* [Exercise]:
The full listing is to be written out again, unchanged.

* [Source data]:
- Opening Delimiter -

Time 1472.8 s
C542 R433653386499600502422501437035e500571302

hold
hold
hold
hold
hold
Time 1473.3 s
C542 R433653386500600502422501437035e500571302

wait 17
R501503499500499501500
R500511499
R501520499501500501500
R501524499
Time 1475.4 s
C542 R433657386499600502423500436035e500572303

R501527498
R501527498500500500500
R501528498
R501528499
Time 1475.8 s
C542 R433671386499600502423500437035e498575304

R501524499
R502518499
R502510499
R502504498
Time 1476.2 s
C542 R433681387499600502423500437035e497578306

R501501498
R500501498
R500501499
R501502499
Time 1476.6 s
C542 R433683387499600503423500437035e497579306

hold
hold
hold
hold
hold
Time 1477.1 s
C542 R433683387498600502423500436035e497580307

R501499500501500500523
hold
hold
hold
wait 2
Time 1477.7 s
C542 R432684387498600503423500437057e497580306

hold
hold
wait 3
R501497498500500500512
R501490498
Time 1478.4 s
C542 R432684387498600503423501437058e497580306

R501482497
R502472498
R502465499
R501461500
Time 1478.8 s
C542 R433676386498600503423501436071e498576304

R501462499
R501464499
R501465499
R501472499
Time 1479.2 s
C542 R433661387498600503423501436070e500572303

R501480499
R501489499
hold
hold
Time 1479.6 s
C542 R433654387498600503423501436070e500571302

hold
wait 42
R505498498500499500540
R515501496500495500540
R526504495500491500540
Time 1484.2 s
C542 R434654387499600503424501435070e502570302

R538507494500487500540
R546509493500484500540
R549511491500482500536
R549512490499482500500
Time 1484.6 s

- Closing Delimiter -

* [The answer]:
Time 1472.8 s
C542 R433653386499600502422501437035e500571302

hold
hold
hold
hold
hold
Time 1473.3 s
C542 R433653386500600502422501437035e500571302

wait 17
R501503499500499501500
R500511499
R501520499501500501500
R501524499
Time 1475.4 s
C542 R433657386499600502423500436035e500572303

R501527498
R501527498500500500500
R501528498
R501528499
Time 1475.8 s
C542 R433671386499600502423500437035e498575304

R501524499
R502518499
R502510499
R502504498
Time 1476.2 s
C542 R433681387499600502423500437035e497578306

R501501498
R500501498
R500501499
R501502499
Time 1476.6 s
C542 R433683387499600503423500437035e497579306

hold
hold
hold
hold
hold
Time 1477.1 s
C542 R433683387498600502423500436035e497580307

R501499500501500500523
hold
hold
hold
wait 2
Time 1477.7 s
C542 R432684387498600503423500437057e497580306

hold
hold
wait 3
R501497498500500500512
R501490498
Time 1478.4 s
C542 R432684387498600503423501437058e497580306

R501482497
R502472498
R502465499
R501461500
Time 1478.8 s
C542 R433676386498600503423501436071e498576304

R501462499
R501464499
R501465499
R501472499
Time 1479.2 s
C542 R433661387498600503423501436070e500572303

R501480499
R501489499
hold
hold
Time 1479.6 s
C542 R433654387498600503423501436070e500571302

hold
wait 42
R505498498500499500540
R515501496500495500540
R526504495500491500540
Time 1484.2 s
C542 R434654387499600503424501435070e502570302

R538507494500487500540
R546509493500484500540
R549511491500482500536
R549512490499482500500
Time 1484.6 s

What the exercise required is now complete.